Understood. One last question from me. After you allocate the anticipated $50 million towards near-term opportunities, it looks to us like that may yield about $0.01 per share quarterly. Will that math work? Are there catalysts needed to boost earnings back to the dividend level, or would we be looking at needing to allocate $300 million of incremental capital?

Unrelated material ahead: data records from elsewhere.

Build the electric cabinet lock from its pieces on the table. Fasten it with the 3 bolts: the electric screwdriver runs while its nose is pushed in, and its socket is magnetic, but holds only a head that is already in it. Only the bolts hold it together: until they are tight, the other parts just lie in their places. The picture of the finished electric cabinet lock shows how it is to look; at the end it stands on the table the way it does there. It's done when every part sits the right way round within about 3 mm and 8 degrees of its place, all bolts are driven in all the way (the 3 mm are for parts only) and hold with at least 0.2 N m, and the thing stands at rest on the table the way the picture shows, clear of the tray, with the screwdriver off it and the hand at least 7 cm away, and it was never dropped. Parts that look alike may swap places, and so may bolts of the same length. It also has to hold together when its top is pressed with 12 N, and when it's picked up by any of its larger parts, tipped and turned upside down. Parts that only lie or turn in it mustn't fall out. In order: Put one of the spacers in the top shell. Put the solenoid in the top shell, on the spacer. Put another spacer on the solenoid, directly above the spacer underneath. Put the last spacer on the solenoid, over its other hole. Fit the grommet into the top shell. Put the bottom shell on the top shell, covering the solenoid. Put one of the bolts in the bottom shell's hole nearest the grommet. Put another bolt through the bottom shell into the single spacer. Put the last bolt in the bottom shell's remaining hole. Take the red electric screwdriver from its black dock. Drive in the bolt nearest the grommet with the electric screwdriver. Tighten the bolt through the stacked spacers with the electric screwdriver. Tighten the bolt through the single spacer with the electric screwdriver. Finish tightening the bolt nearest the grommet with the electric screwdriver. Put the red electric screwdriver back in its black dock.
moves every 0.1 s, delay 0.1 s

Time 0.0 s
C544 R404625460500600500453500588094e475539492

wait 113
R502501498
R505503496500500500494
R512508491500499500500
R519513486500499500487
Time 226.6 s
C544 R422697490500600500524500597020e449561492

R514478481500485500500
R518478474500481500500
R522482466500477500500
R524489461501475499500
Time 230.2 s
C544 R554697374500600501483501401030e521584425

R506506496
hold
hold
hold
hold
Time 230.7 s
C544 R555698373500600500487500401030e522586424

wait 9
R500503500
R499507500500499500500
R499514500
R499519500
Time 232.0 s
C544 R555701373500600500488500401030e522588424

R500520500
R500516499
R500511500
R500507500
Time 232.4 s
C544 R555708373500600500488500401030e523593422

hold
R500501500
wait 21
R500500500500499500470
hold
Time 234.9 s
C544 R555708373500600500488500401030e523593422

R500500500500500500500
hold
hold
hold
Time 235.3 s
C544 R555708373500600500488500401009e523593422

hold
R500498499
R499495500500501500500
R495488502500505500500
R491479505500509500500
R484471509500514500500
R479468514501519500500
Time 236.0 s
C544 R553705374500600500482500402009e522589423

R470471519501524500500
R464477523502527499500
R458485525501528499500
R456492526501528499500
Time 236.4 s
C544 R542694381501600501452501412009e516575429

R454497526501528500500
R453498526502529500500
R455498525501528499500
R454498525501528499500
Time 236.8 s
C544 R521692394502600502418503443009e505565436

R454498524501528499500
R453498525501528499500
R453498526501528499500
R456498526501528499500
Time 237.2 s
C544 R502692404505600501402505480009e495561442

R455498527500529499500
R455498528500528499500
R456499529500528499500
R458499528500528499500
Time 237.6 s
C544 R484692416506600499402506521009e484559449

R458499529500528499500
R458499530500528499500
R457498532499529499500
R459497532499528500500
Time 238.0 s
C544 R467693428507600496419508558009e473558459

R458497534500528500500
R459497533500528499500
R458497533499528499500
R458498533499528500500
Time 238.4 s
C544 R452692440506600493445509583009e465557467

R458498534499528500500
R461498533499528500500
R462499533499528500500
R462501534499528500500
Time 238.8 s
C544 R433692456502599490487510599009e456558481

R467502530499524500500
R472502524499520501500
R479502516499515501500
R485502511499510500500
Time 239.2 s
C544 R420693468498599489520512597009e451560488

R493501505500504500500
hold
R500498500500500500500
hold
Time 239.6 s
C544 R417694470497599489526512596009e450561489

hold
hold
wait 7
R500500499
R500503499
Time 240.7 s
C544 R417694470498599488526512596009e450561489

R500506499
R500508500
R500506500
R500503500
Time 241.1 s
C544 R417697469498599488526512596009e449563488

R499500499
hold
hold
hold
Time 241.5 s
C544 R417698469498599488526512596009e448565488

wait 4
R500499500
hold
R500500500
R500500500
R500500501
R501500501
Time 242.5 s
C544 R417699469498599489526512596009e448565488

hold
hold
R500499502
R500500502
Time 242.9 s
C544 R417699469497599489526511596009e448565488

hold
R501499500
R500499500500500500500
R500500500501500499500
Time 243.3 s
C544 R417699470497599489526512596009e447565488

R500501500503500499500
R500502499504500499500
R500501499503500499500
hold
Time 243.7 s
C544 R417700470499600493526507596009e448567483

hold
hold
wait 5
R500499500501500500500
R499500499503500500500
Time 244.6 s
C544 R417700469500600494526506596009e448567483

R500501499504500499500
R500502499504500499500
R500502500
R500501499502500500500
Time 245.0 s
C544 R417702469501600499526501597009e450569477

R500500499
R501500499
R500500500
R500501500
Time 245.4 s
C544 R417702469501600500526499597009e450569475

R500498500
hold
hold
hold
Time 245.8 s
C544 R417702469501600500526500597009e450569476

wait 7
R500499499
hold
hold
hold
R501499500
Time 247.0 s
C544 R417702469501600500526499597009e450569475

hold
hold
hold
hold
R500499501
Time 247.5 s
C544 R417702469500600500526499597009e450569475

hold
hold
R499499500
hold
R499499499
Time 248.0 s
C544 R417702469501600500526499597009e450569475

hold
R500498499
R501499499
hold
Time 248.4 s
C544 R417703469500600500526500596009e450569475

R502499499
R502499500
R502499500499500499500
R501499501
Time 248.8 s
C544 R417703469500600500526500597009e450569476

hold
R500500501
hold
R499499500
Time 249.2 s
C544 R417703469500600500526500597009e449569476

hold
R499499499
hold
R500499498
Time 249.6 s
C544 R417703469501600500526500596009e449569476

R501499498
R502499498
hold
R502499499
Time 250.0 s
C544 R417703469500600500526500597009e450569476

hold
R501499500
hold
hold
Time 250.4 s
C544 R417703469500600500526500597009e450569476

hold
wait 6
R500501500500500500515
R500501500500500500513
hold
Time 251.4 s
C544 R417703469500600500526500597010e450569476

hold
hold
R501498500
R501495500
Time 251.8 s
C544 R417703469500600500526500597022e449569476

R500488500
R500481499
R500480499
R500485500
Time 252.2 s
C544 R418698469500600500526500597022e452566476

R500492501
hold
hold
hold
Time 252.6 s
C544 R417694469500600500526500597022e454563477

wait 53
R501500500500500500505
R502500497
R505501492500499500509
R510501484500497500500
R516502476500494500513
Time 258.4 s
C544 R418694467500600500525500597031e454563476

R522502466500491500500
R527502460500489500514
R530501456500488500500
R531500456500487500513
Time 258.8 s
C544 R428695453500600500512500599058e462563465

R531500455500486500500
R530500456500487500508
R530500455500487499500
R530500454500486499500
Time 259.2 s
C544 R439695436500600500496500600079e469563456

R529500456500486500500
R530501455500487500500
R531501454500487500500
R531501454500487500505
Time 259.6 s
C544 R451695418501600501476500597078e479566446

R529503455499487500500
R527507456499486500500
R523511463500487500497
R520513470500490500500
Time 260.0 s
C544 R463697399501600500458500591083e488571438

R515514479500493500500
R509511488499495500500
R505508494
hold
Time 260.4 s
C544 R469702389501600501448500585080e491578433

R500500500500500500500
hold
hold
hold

In your calculations, you're somewhat correct—it's about $0.02 a quarter. We need to create scale around our capital formation. However, I believe we will eventually attain the dividend level we're paying currently. Our goal is to avoid cutting dividends, as stakeholders have already faced considerable challenges before we took over management.
Your next question comes from the line of Doug Harter with UBS.
I hope you can address how to reconcile the growing pipeline, the absence of interest in diluting shareholders, and how patience plays a role in scaling the business with those two factors in mind.
The business will scale through larger transactions. This will enable us to raise enough capital to facilitate significant earnings growth. I mentioned the possibility of collaborating with third-party capital alongside us. We should avoid diluting shareholders, considering the current stock price of around $2.70—raising significant capital at that level is challenging. Pipeline-wise, I'm assessing 11 different transactions, ranging from substantial M&A opportunities to retail loans. Our pipeline is robust, and we intend to deploy capital prudently.
And that concludes our question-and-answer session. I will now turn the conference back over to Michael Nierenberg for closing comments.
Thanks for the great questions, everyone. I look forward to updating you next quarter or during the quarter. I’m feeling optimistic about our current position. We must remain patient while aiming to enhance our stock price. If we don't connect again, enjoy the rest of the summer and have a great weekend. Thank you.
This concludes today's conference call. Thank you for your participation, and you may now disconnect.